Las tortugas marinas utilizan playas y dunas de arena como sitios de anidación para la oviposición. Estos ambientes costeros son típicamente oligotróficos y dependen de la vegetación para protegerse contra la erosión. Los huevos (tanto eclosionados como no eclosionados) y las crías que no llegan al océano proporcionan aportes de nutrientes cruciales para la vegetación de las dunas. Por lo tanto, la preservación de estos hábitats de anidación para las tortugas marinas establece un ciclo de retroalimentación positiva beneficiosa dentro del ecosistema.

Además, las tortugas marinas participan en una relación simbiótica con la espiga amarilla, donde estos peces consumen las algas que crecen en los caparazones de las tortugas.

Estado de conservación y amenazas

La Lista Roja de la UICN designa dos especies de tortugas marinas como "en peligro crítico de extinción", mientras que tres especies adicionales están clasificadas como "vulnerables". Anteriormente, la tortuga verde estaba clasificada como “en peligro de extinción”; sin embargo, una evaluación de la UICN de 2025 reclasificó su estado a "menor preocupación". La tortuga marina de espalda plana se considera "datos deficientes", lo que indica un estado de conservación indeterminado debido a datos insuficientes. Todas las especies de tortugas marinas están incluidas en el Apéndice I de la CITES, que prohíbe el comercio internacional de tortugas marinas y sus derivados. Sin embargo, la eficacia de las evaluaciones globales de las tortugas marinas ha sido cuestionada, principalmente debido a la existencia de stocks genéticos distintos y unidades de manejo regional (UMR) geográficamente discretas. Cada RMU enfrenta una variedad única de amenazas, que con frecuencia trascienden las fronteras jurisdiccionales, lo que lleva a resultados divergentes en los que algunas subpoblaciones de una especie exhiben recuperación mientras que otras experimentan un declive continuo. En consecuencia, la UICN ha iniciado recientemente evaluaciones de amenazas a nivel de subpoblación para ciertas especies. Estas evaluaciones recientes han revelado una disparidad inesperada entre las áreas geográficas donde se han llevado a cabo investigaciones de tortugas marinas relevantes para la conservación y aquellas con los requisitos de conservación más urgentes. Por ejemplo, en agosto de 2017, aproximadamente el 69% de los estudios que emplean análisis de isótopos estables para dilucidar las distribuciones de alimentación de las tortugas marinas se realizaron dentro de RMU designadas como "menor preocupación" por la UICN. Además, todas las poblaciones de tortugas marinas que habitan en aguas de los Estados Unidos están clasificadas como amenazadas o en peligro de extinción según la Ley de Especies en Peligro de Extinción (ESA) de los Estados Unidos. A partir de 2012, el estado de inclusión de la tortuga boba en los Estados Unidos seguía bajo revisión.
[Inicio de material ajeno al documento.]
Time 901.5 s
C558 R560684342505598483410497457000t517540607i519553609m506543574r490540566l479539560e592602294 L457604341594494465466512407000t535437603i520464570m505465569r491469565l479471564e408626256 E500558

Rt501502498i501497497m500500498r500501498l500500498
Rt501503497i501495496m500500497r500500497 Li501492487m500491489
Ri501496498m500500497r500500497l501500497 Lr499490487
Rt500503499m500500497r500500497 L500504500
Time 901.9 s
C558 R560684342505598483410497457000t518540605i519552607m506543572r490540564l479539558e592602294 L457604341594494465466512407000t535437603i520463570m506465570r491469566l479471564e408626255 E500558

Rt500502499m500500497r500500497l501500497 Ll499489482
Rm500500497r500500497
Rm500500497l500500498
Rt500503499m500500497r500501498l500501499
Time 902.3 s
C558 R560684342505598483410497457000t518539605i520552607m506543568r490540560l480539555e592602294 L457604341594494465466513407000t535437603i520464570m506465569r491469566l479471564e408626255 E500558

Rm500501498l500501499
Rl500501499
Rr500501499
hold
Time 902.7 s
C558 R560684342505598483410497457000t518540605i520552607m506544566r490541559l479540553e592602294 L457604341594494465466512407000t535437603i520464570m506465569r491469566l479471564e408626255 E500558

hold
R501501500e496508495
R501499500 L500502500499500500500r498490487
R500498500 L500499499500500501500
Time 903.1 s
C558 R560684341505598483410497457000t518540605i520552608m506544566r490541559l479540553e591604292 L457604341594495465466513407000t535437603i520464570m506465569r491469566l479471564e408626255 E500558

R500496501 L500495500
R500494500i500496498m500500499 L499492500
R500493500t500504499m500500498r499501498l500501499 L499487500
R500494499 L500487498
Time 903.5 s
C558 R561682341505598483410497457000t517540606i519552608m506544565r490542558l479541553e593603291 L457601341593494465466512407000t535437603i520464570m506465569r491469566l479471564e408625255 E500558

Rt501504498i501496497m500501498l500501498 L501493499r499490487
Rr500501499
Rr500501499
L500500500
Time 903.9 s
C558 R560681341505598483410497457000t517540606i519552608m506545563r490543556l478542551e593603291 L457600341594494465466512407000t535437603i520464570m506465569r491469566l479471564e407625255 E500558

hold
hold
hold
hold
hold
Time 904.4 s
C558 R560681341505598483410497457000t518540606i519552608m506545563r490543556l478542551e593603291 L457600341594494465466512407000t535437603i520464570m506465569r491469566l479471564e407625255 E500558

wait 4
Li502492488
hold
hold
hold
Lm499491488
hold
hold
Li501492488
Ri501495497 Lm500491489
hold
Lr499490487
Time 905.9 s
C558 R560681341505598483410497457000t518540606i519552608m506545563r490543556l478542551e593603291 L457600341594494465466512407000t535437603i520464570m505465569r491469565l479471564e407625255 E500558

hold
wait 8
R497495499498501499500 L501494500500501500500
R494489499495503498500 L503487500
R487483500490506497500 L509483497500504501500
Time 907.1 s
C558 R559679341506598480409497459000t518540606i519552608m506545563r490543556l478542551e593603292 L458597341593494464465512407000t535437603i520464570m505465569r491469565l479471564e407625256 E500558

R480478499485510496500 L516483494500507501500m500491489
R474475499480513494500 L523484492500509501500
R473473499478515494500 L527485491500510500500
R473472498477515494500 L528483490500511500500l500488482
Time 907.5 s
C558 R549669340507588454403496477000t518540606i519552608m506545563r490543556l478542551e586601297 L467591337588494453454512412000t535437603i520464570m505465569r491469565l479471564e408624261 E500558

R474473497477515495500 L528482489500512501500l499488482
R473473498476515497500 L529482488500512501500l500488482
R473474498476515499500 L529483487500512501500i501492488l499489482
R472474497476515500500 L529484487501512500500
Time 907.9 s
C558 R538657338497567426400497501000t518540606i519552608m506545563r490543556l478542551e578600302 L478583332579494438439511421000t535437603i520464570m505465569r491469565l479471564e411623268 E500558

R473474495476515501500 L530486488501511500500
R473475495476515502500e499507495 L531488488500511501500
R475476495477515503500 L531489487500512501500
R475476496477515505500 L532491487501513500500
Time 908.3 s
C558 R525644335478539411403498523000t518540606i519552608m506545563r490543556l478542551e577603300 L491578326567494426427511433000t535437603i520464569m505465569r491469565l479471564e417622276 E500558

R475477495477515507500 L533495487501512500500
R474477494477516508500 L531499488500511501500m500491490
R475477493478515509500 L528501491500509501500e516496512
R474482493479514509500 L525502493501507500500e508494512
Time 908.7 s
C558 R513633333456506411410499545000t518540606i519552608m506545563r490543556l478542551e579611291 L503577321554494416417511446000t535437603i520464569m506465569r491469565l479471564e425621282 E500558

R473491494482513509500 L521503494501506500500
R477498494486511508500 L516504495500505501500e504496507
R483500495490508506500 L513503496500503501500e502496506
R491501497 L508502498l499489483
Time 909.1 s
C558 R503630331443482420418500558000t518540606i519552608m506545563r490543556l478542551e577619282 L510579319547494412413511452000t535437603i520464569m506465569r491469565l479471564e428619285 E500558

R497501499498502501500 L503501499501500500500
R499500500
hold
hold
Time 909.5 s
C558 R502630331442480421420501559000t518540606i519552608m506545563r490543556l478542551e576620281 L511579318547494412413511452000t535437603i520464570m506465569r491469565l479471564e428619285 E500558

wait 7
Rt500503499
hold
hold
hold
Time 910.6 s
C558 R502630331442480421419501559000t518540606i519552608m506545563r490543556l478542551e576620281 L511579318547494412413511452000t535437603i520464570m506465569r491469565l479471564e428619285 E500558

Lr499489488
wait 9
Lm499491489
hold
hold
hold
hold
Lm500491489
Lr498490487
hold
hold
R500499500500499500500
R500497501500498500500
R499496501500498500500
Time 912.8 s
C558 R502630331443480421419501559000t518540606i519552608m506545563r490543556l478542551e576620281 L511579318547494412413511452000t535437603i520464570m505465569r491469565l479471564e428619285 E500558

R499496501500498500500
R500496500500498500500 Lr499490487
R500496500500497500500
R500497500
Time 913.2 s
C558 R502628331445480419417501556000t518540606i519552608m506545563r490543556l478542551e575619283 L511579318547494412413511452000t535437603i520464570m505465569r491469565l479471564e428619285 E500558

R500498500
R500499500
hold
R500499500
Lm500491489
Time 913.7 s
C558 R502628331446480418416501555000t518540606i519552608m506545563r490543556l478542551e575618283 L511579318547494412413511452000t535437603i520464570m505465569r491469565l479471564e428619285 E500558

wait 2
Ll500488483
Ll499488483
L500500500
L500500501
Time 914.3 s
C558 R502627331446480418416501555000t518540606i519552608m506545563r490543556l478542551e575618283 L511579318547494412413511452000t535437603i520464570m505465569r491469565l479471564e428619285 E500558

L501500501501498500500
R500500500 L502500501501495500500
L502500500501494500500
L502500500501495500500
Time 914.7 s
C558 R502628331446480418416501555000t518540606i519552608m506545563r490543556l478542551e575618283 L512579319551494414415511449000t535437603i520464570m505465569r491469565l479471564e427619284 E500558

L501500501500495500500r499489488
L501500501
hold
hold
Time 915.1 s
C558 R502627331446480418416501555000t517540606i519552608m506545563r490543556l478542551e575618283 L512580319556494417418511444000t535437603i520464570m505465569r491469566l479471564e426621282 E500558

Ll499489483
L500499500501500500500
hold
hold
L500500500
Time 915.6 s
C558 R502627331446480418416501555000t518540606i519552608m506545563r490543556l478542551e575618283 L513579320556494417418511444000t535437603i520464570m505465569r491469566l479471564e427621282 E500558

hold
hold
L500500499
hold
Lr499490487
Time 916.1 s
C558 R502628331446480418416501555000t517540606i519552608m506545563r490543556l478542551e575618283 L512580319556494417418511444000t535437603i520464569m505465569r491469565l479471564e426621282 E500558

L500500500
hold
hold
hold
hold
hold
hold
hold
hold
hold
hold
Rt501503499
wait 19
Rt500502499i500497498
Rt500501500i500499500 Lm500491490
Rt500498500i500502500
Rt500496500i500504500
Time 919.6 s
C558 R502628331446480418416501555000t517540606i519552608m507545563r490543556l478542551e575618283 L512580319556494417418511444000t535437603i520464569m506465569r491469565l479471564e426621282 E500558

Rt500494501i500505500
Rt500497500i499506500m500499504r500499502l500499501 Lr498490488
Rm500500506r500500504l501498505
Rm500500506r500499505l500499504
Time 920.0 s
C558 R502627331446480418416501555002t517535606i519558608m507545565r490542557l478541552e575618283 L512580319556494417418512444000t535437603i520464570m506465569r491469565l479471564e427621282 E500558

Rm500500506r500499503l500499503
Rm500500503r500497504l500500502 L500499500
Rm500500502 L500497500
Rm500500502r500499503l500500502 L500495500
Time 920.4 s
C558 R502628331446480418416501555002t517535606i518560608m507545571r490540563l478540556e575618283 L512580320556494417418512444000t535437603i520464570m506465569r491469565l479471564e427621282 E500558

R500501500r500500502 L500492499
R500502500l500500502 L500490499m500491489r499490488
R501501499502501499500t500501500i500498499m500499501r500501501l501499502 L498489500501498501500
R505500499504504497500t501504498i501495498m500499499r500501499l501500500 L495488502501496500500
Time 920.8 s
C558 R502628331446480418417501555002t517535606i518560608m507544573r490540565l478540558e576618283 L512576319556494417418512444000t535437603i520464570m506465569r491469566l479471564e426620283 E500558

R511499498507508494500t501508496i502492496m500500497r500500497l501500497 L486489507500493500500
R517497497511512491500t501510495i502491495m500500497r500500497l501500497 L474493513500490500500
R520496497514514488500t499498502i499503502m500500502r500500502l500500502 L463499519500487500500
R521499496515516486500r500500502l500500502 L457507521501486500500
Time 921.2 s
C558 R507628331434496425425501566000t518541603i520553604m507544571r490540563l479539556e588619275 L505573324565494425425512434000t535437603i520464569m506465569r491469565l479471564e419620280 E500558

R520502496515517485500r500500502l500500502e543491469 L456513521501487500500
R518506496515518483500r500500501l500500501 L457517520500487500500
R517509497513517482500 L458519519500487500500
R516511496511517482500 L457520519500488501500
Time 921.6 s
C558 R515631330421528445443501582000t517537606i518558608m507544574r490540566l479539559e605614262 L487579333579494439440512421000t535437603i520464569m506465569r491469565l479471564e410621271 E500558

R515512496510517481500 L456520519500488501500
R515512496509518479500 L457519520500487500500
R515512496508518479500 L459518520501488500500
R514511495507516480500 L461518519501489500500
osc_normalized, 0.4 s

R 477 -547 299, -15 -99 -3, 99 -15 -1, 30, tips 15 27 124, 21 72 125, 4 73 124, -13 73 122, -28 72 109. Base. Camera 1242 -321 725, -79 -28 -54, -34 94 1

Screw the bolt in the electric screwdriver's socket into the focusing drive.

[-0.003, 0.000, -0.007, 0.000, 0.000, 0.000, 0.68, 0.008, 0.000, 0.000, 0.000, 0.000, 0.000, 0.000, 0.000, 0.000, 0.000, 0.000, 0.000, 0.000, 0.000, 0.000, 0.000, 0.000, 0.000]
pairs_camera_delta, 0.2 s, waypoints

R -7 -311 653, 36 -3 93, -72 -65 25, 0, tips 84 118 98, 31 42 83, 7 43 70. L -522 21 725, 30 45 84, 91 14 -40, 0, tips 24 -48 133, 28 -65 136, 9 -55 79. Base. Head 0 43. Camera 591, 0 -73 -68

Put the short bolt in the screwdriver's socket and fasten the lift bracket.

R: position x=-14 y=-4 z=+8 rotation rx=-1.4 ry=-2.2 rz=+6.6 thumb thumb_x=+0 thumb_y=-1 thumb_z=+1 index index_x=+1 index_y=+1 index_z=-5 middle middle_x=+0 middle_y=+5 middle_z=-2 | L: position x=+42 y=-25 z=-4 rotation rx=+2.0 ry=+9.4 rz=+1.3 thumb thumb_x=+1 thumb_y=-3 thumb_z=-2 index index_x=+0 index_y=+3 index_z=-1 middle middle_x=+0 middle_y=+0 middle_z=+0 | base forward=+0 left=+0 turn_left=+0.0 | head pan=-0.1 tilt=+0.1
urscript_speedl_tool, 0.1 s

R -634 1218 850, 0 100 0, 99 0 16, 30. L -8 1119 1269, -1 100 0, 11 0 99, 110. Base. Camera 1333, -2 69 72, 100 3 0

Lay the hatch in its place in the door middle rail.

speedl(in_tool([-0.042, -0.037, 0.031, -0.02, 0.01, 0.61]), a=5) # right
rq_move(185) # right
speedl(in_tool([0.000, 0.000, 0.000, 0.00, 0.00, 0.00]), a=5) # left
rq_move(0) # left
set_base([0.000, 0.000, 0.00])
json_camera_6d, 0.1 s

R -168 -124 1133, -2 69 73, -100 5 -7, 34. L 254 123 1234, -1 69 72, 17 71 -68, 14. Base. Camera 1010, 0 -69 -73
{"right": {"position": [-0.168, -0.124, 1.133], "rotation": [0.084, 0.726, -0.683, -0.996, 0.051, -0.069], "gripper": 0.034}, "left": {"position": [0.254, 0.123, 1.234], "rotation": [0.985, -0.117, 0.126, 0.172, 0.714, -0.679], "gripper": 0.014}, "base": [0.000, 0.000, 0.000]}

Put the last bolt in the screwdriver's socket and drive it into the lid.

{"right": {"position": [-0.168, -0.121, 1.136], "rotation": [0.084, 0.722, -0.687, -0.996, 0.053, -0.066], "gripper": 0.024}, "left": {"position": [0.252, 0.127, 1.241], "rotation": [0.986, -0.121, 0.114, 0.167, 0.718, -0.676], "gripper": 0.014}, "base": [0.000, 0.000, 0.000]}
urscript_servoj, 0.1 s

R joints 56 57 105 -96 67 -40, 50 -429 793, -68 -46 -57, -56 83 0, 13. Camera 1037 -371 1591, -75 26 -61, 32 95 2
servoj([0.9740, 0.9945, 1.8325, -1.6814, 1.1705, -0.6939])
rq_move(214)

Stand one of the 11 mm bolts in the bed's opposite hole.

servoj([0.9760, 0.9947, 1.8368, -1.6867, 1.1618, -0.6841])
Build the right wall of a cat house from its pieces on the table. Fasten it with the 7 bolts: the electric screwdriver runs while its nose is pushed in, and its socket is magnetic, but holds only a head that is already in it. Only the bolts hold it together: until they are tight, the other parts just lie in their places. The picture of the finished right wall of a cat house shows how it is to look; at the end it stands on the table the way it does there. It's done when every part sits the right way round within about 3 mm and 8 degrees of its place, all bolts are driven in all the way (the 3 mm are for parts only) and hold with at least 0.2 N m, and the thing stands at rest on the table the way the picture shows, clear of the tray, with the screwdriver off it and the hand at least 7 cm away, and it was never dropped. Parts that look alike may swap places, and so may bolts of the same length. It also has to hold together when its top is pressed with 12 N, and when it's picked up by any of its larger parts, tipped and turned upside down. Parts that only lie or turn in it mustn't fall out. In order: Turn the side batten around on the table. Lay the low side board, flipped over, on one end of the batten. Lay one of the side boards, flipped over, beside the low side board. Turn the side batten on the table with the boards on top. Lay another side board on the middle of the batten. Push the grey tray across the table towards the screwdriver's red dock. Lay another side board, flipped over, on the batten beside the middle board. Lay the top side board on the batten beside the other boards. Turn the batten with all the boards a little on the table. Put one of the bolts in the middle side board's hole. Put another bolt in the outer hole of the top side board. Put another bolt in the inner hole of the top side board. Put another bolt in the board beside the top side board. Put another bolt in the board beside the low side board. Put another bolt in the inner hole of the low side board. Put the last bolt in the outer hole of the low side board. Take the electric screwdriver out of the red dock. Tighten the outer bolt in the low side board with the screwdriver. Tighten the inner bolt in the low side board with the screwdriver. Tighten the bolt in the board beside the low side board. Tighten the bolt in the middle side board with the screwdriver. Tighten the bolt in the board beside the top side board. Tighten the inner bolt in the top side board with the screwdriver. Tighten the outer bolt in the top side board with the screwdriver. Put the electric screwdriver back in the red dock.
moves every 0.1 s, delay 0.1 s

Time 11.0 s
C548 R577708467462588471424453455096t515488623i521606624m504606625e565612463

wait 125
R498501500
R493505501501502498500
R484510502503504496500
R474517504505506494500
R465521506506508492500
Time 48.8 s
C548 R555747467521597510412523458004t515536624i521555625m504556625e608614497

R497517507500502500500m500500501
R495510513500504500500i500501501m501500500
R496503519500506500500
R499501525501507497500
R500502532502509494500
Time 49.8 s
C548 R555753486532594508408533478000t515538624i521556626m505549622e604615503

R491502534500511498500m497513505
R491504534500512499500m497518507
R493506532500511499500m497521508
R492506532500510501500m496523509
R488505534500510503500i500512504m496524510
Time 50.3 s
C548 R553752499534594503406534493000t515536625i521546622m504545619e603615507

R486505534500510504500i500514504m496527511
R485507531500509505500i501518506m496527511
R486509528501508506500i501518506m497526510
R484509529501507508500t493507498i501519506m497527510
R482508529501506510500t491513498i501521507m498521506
*La ESA regula las tortugas marinas basándose en unidades de población en lugar de clasificaciones a nivel de especie.

Gestión de la conservación

En el Caribe, los investigadores han logrado cierto éxito al facilitar la recuperación de la población. Por ejemplo, en septiembre de 2007, funcionarios de vida silvestre en Corpus Christi, Texas, documentaron un récord de 128 nidos de tortuga golfina en playas de Texas, de los cuales 81 en la Isla del Padre Norte (dentro de la Costa Nacional de la Isla del Padre) y cuatro en la Isla Mustang. En los últimos años, las autoridades de vida silvestre han liberado 10.594 crías de tortuga golfina a lo largo de la costa de Texas.

Filipinas ha implementado varias iniciativas dirigidas a la conservación de las tortugas marinas. En 2007, la provincia de Batangas criminalizó la captura y el consumo de tortugas marinas, conocidas localmente como Pawikans. Sin embargo, la legislación parece haber tenido un impacto limitado, ya que la demanda de huevos de tortuga marina persiste en los mercados de Batangan. En septiembre de 2007, varios cazadores furtivos chinos fueron detenidos cerca de las Islas Tortuga, situadas en la provincia filipina más meridional de Tawi-Tawi. Estos cazadores furtivos habían acumulado más de cien tortugas marinas y 10.000 huevos de tortugas marinas.

Evaluar la eficacia de los programas de conservación presenta desafíos, principalmente porque numerosas poblaciones de tortugas marinas carecen de una evaluación adecuada. La mayoría de los datos sobre las poblaciones de tortugas marinas se derivan de recuentos de nidos en las playas, que no ofrecen una representación exhaustiva de toda la población. Un informe de 2010 del Consejo Nacional de Investigación de Estados Unidos concluyó que es esencial disponer de datos más granulares sobre los ciclos de vida de las tortugas marinas, incluidas las tasas de natalidad y mortalidad.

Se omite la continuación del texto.